Below is a plot of the long-term mean CSHT in sigma and z layers (3deg binning and no-3deg-binning). It seems that the problem we had before with the CSHT at deepest parts of the 1km isobath being represented with only a few contour points (e.g., in -150) is gone, since the maximum density is mostly the same along the contour. We do have some variability in the lighter densities along the contour, but the 3deg-binning seem to better capture it….

Because I chose the density bins to not be equally spaced in the layers (coarse bins for sigma lighter than 27 kg/m3), we end up having that sharp separation in 27 kg/m3.

[willaguiar]

Another thing to keep in mind is that the minimum density where we have heat transports vary a lot seasonally (circumpolar sum HT below). I think that would create a big seasonality in the CSHT at lighter layers, and could increase seasonal correlations in those layers. We can explain that issue on the MS.

We also have the option to analyze the surface as one thick density bin ( e.g., one bin for all sigma0< $target\ sigma$. $target\ sigma$ could be for example 27.5 or 27.7), in the hope to smooth all the seasonality due to surface density changes. caveat is that maximum depth of these density layers vary a lot along the contour, so we have to be careful which value we chose, to not get the CDW (below)

Fig below is maximum seasonal depth of sigma0 targets along the contour ( grey = 27.7, black = 27.5).

[adele-morrison]

Does 27.5 always exist everywhere? If so, that sounds like a good density cutoff for the lightest layer.
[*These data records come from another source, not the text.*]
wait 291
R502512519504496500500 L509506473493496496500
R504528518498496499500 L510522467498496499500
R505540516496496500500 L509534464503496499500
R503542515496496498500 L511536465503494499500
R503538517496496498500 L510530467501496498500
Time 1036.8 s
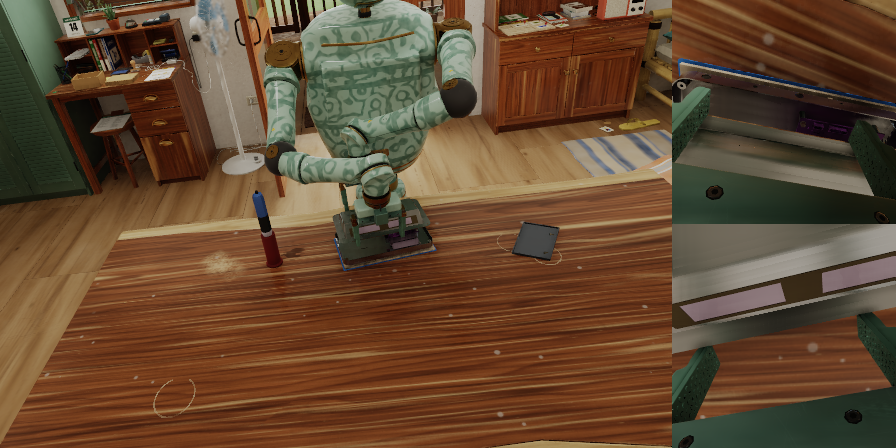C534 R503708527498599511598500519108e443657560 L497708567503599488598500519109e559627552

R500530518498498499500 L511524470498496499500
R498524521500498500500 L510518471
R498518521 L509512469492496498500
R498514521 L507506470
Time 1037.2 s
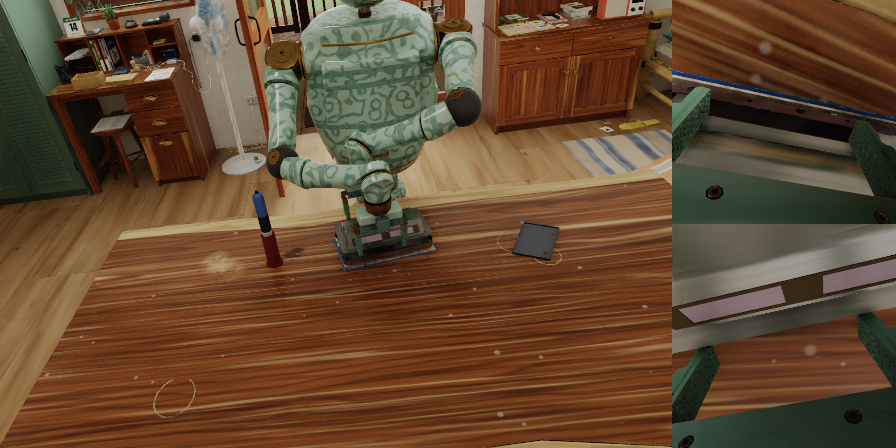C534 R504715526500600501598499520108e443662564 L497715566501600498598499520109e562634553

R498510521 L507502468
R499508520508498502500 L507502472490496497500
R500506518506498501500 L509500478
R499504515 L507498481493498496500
We may need to coarsen the denser bins also if there are currently density bins that don't exist for all time in a longitude bin. I guess it's ok having density bins that don't ever exist in a longitude bin though, because they will just have no correlation. e.g. For DSW densities in West Antarctica.

[willaguiar]

Make sense. on the 27.5, it does exist everywhere, but not all the time

Perhaps it might be worth to calculate the correlations too before deciding on the sigma bin coarsening ( I mean, we might not even have a good correlation in these light density layers with strong seasonality)

[willaguiar]

A compromise could be to analyze the results in 3 big sigma bins: Surface waters, CDW and DSW. Those bins can be defined based on the mass transport along the contour (Last panel of figure 1 here).